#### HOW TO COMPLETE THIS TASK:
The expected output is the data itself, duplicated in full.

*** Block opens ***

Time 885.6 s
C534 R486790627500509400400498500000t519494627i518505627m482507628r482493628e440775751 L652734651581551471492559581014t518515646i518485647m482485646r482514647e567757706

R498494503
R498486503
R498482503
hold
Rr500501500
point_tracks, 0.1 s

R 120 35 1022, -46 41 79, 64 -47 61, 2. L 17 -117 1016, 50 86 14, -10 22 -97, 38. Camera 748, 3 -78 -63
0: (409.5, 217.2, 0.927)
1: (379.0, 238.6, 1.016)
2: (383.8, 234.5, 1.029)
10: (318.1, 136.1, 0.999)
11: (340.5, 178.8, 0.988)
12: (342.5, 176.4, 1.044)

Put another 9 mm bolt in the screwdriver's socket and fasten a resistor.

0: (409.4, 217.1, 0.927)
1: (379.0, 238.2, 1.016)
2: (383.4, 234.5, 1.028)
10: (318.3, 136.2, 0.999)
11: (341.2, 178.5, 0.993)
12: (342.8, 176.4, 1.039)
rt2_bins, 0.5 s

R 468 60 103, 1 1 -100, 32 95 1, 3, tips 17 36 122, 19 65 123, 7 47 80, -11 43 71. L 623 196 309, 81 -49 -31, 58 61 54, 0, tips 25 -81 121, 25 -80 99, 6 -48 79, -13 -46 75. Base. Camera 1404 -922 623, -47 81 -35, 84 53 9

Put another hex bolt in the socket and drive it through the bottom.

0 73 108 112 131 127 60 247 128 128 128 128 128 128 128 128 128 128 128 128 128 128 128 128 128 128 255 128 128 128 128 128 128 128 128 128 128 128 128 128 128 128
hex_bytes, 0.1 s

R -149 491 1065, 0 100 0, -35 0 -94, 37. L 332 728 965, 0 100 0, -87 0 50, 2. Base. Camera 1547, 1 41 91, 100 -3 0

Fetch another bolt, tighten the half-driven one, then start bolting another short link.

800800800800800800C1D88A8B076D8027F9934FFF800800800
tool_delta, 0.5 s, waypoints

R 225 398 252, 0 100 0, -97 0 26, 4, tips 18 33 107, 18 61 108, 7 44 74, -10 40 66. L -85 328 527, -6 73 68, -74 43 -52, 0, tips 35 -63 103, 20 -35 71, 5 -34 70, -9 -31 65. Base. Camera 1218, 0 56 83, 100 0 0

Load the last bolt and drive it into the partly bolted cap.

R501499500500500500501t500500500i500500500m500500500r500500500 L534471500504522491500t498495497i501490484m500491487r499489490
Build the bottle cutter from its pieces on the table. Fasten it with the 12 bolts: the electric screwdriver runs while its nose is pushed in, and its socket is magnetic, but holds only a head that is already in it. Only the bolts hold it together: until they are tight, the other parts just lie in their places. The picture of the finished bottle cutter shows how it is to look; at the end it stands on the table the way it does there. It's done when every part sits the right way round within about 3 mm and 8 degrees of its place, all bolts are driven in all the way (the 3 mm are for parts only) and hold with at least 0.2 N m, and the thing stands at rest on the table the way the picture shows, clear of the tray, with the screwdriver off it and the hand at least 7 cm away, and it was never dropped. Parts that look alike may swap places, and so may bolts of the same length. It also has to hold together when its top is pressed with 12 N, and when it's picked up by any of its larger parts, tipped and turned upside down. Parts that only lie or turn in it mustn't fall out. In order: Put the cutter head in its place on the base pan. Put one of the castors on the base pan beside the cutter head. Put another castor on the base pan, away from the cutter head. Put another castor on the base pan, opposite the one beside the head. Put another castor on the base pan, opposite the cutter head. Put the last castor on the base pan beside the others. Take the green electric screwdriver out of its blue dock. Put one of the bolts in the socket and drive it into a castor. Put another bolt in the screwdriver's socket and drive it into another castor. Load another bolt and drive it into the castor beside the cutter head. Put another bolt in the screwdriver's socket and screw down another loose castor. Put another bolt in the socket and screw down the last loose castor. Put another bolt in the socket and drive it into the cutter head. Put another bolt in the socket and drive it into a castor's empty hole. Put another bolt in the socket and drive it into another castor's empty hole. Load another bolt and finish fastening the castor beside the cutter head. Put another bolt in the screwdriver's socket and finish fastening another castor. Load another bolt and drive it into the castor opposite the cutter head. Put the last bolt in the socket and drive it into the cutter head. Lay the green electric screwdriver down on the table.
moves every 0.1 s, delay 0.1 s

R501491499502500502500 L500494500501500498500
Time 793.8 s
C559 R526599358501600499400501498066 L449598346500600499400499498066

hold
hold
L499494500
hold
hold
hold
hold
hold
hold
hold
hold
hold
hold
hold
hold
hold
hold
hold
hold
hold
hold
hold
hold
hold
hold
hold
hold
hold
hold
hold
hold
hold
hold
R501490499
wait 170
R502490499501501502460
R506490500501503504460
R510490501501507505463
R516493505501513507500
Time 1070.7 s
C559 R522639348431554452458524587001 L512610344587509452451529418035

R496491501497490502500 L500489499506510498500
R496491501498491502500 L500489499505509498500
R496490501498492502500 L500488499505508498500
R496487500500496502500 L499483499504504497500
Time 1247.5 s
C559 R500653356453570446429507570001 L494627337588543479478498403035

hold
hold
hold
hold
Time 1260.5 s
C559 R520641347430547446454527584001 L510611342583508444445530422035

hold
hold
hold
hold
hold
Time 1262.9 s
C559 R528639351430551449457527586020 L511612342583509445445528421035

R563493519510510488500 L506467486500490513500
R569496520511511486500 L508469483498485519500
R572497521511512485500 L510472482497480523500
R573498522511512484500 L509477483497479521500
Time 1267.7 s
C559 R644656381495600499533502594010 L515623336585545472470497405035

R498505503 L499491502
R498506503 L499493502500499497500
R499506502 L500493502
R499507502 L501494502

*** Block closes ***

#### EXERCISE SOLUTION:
Time 885.6 s
C534 R486790627500509400400498500000t519494627i518505627m482507628r482493628e440775751 L652734651581551471492559581014t518515646i518485647m482485646r482514647e567757706

R498494503
R498486503
R498482503
hold
Rr500501500
point_tracks, 0.1 s

R 120 35 1022, -46 41 79, 64 -47 61, 2. L 17 -117 1016, 50 86 14, -10 22 -97, 38. Camera 748, 3 -78 -63
0: (409.5, 217.2, 0.927)
1: (379.0, 238.6, 1.016)
2: (383.8, 234.5, 1.029)
10: (318.1, 136.1, 0.999)
11: (340.5, 178.8, 0.988)
12: (342.5, 176.4, 1.044)

Put another 9 mm bolt in the screwdriver's socket and fasten a resistor.

0: (409.4, 217.1, 0.927)
1: (379.0, 238.2, 1.016)
2: (383.4, 234.5, 1.028)
10: (318.3, 136.2, 0.999)
11: (341.2, 178.5, 0.993)
12: (342.8, 176.4, 1.039)
rt2_bins, 0.5 s

R 468 60 103, 1 1 -100, 32 95 1, 3, tips 17 36 122, 19 65 123, 7 47 80, -11 43 71. L 623 196 309, 81 -49 -31, 58 61 54, 0, tips 25 -81 121, 25 -80 99, 6 -48 79, -13 -46 75. Base. Camera 1404 -922 623, -47 81 -35, 84 53 9

Put another hex bolt in the socket and drive it through the bottom.

0 73 108 112 131 127 60 247 128 128 128 128 128 128 128 128 128 128 128 128 128 128 128 128 128 128 255 128 128 128 128 128 128 128 128 128 128 128 128 128 128 128
hex_bytes, 0.1 s

R -149 491 1065, 0 100 0, -35 0 -94, 37. L 332 728 965, 0 100 0, -87 0 50, 2. Base. Camera 1547, 1 41 91, 100 -3 0

Fetch another bolt, tighten the half-driven one, then start bolting another short link.

800800800800800800C1D88A8B076D8027F9934FFF800800800
tool_delta, 0.5 s, waypoints

R 225 398 252, 0 100 0, -97 0 26, 4, tips 18 33 107, 18 61 108, 7 44 74, -10 40 66. L -85 328 527, -6 73 68, -74 43 -52, 0, tips 35 -63 103, 20 -35 71, 5 -34 70, -9 -31 65. Base. Camera 1218, 0 56 83, 100 0 0

Load the last bolt and drive it into the partly bolted cap.

R501499500500500500501t500500500i500500500m500500500r500500500 L534471500504522491500t498495497i501490484m500491487r499489490
Build the bottle cutter from its pieces on the table. Fasten it with the 12 bolts: the electric screwdriver runs while its nose is pushed in, and its socket is magnetic, but holds only a head that is already in it. Only the bolts hold it together: until they are tight, the other parts just lie in their places. The picture of the finished bottle cutter shows how it is to look; at the end it stands on the table the way it does there. It's done when every part sits the right way round within about 3 mm and 8 degrees of its place, all bolts are driven in all the way (the 3 mm are for parts only) and hold with at least 0.2 N m, and the thing stands at rest on the table the way the picture shows, clear of the tray, with the screwdriver off it and the hand at least 7 cm away, and it was never dropped. Parts that look alike may swap places, and so may bolts of the same length. It also has to hold together when its top is pressed with 12 N, and when it's picked up by any of its larger parts, tipped and turned upside down. Parts that only lie or turn in it mustn't fall out. In order: Put the cutter head in its place on the base pan. Put one of the castors on the base pan beside the cutter head. Put another castor on the base pan, away from the cutter head. Put another castor on the base pan, opposite the one beside the head. Put another castor on the base pan, opposite the cutter head. Put the last castor on the base pan beside the others. Take the green electric screwdriver out of its blue dock. Put one of the bolts in the socket and drive it into a castor. Put another bolt in the screwdriver's socket and drive it into another castor. Load another bolt and drive it into the castor beside the cutter head. Put another bolt in the screwdriver's socket and screw down another loose castor. Put another bolt in the socket and screw down the last loose castor. Put another bolt in the socket and drive it into the cutter head. Put another bolt in the socket and drive it into a castor's empty hole. Put another bolt in the socket and drive it into another castor's empty hole. Load another bolt and finish fastening the castor beside the cutter head. Put another bolt in the screwdriver's socket and finish fastening another castor. Load another bolt and drive it into the castor opposite the cutter head. Put the last bolt in the socket and drive it into the cutter head. Lay the green electric screwdriver down on the table.
moves every 0.1 s, delay 0.1 s

R501491499502500502500 L500494500501500498500
Time 793.8 s
C559 R526599358501600499400501498066 L449598346500600499400499498066

hold
hold
L499494500
hold
hold
hold
hold
hold
hold
hold
hold
hold
hold
hold
hold
hold
hold
hold
hold
hold
hold
hold
hold
hold
hold
hold
hold
hold
hold
hold
hold
hold
hold
R501490499
wait 170
R502490499501501502460
R506490500501503504460
R510490501501507505463
R516493505501513507500
Time 1070.7 s
C559 R522639348431554452458524587001 L512610344587509452451529418035

R496491501497490502500 L500489499506510498500
R496491501498491502500 L500489499505509498500
R496490501498492502500 L500488499505508498500
R496487500500496502500 L499483499504504497500
Time 1247.5 s
C559 R500653356453570446429507570001 L494627337588543479478498403035

hold
hold
hold
hold
Time 1260.5 s
C559 R520641347430547446454527584001 L510611342583508444445530422035

hold
hold
hold
hold
hold
Time 1262.9 s
C559 R528639351430551449457527586020 L511612342583509445445528421035

R563493519510510488500 L506467486500490513500
R569496520511511486500 L508469483498485519500
R572497521511512485500 L510472482497480523500
R573498522511512484500 L509477483497479521500
Time 1267.7 s
C559 R644656381495600499533502594010 L515623336585545472470497405035

R498505503 L499491502
R498506503 L499493502500499497500
R499506502 L500493502
R499507502 L501494502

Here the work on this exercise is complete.